I loved the way Douglas’s first thoughts were to his formative cooking experience, the first dish he remembers making in a restaurant, and how it became his mussel billi bi soup. I once had a version of that soup at his restaurant Cyrus in 2007. It had so much mussel flavor I can still taste it. To taste it at finale was, for me, like the past come back to life. And for him, someone now so inspired by the lightness of Japan, to reach back to the glories of a wallop of cream and brine… it felt like he was starting the meal by going back to his roots. 

I loved the way Bryan went in another direction, going to the first dish he ever cooked for his wife. I thought his dish was fantastic: the sweet subtlety of crab hovered over the grains and the egg yolk, but honestly, I also could’ve eaten the OG version of a sautéed chicken breast with crab and cream sauce. I kind of miss food with names like Chicken Chesapeake. Who will be the brave soul to bring back ye olde cruise liner food in their restaurant? But anyway, Bryan’s cooking impressed me through the whole season with its creativity and intelligence—I was shocked to realize he hadn’t actually won a challenge until the end—but it was so great to see, in the end, how grounded he feels in his emotional side as a person and as a chef. The dish was light; it felt full of possibility. You could tell his was cooking with the memory of being at the start of something, the excitement of it. 

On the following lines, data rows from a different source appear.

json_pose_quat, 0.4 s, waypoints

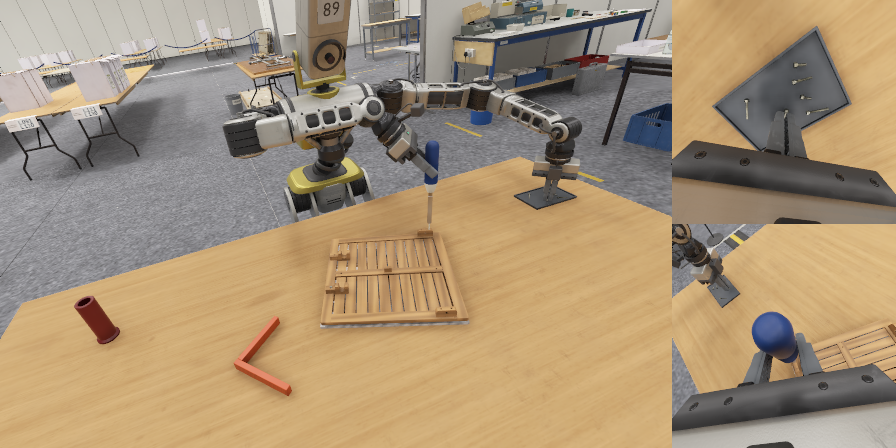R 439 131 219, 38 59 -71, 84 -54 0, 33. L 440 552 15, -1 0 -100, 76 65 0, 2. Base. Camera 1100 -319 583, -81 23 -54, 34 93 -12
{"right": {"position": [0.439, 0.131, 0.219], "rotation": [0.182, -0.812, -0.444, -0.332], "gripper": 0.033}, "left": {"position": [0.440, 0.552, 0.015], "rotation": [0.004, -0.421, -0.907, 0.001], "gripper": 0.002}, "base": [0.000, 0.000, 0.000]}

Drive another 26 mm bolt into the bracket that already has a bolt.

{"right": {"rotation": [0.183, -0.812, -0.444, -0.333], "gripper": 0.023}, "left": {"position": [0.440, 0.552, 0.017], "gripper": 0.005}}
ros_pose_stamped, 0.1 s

And I loved it when Jen took the “something borrowed” part of the dinner as a chance to nod to her old mentor Wolfgang Puck, from when he was borrowing from Chinese cuisine at Chinois on Main. Her “Chinese duck with shiitake broth, eggplant, daikon, grilled bok choy, and duck wonton” was too busy, too over the top, too 1992… and just freaking awesome. Just like L.A., really. (I used to think that L.A. is stuck in the '80s and '90s, until I realized that, no, it’s just that in the '80s and '90s, the rest of the country was just trying to be like L.A.) I hadn’t had the pleasure of eating her food before Top Chef Masters, but I could see a direct line between what she was “borrowing” and her own food: it pulls flavors from a global palette—pulls them mightily, puts her back into it—to come up with thoroughly American dishes. Her cooking is so muscular, so full of umami and depth and, when she wants to use them, pungent spices. 

There were many other dishes that day: thrilling ones (Bryan’s white-on-white dessert), masterful ones (I mean, you try to wrap a piece of fish in individual noodle strands like Douglas did!), just bang-up delicious ones (Jen’s paella gnocchi. That is all.) But I most loved seeing into these chefs’ past and how they went from there to who they are today. I haven’t had a chance to talk with them yet, but I wonder which of them will say that writing the menu was easy. All three of these chefs were so good, their cooking so assured, I wouldn’t be surprised to hear that from all of them.